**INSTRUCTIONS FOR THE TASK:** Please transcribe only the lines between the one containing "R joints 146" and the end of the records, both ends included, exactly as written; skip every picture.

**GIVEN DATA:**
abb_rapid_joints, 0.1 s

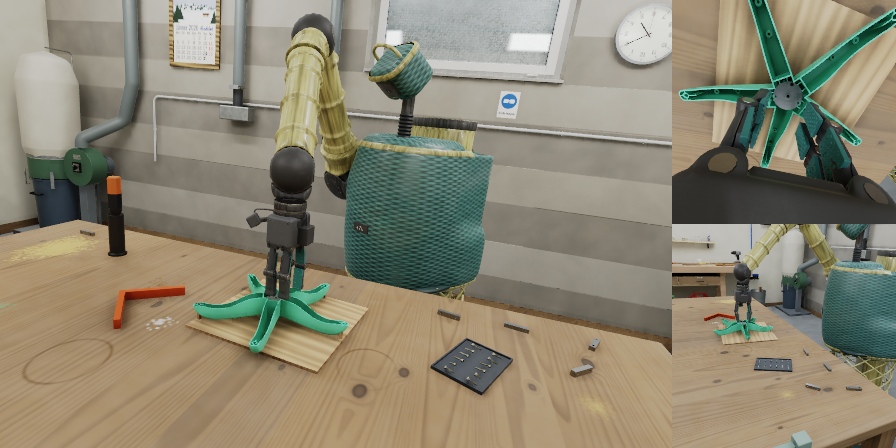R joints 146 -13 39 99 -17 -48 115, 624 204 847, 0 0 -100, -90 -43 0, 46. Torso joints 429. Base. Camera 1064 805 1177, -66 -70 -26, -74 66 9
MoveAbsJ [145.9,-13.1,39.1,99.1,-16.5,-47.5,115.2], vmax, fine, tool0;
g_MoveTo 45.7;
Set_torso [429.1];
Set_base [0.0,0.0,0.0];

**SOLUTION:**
R joints 146 -13 39 99 -17 -48 115, 624 204 847, 0 0 -100, -90 -43 0, 46. Torso joints 429. Base. Camera 1064 805 1177, -66 -70 -26, -74 66 9
MoveAbsJ [145.9,-13.1,39.1,99.1,-16.5,-47.5,115.2], vmax, fine, tool0;
g_MoveTo 45.7;
Set_torso [429.1];
Set_base [0.0,0.0,0.0];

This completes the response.